How The Top Collector Of Chinese Art Evades Censors In New Hong Kong Museum

Swiss businessman Uli Sigg is the most important collector of Chinese contemporary art. In 2012, he gave away most of his collection to the M+ in Hong Kong. Now the museum has opened as the Communist Party is cracking down hard on freedom of expression. So how do you run a museum in the face of widespread censorship from Beijing?

''Rouge 1992'' by Li Shan at the M+ museum

Maximilian Kalkhof

The first test has been passed, Uli Sigg thinks.

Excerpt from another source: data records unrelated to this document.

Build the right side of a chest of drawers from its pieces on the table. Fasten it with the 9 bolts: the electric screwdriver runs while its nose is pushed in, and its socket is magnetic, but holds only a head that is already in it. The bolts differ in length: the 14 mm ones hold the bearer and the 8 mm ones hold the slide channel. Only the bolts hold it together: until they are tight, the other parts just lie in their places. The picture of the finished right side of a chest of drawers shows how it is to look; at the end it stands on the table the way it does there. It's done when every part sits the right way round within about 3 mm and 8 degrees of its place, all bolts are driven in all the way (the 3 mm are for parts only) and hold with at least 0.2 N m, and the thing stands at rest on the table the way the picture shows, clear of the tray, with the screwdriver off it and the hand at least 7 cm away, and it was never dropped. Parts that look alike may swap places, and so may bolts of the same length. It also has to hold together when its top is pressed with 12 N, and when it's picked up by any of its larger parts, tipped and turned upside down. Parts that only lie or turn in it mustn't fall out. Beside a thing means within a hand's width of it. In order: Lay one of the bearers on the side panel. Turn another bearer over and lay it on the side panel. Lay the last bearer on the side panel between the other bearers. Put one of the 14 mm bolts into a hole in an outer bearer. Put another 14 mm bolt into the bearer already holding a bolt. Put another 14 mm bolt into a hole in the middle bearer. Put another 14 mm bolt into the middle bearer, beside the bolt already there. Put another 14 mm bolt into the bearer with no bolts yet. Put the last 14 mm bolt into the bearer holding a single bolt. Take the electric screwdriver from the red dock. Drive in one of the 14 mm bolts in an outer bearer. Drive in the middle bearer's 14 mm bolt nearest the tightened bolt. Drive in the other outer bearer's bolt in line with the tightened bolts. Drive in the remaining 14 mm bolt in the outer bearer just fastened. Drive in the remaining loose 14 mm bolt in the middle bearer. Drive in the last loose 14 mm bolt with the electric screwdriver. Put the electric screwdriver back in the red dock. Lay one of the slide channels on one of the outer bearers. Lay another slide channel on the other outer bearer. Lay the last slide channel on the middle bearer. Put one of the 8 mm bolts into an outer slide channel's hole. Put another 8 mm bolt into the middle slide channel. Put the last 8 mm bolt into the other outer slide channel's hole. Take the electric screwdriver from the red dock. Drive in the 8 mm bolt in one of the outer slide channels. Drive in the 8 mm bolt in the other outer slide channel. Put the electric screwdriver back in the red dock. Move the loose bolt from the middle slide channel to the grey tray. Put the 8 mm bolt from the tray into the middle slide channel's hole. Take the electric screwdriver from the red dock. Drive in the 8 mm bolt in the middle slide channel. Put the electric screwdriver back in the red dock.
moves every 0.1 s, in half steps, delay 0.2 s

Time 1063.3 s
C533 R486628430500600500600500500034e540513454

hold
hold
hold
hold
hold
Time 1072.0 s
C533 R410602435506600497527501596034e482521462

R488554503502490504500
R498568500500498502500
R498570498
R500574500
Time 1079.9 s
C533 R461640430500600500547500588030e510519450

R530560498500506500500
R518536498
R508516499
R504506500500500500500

So far, everything has gone well. His new exhibition has opened, visitors like to come, and — this is the most important thing for the Swiss businessman — everything is on display. He has not had to take an exhibit off the list of works.

The M+ in Hong Kong is a new museum that wants to compete with the established ones. It wants to surpass the MoMa in New York and Centre Pompidou in Paris. Sigg, a rather down-to-earth man, says: “There is no better museum in the whole world.” That is very much self-praise, since Sigg’s own collection is central to the museum.

The only problem is: great art is often political; it questions the rulers. Since the Chinese Communist Party has been cracking down on critics and freedom in Hong Kong, the metropolis is a bad place for politics and art. So how did the collection get there?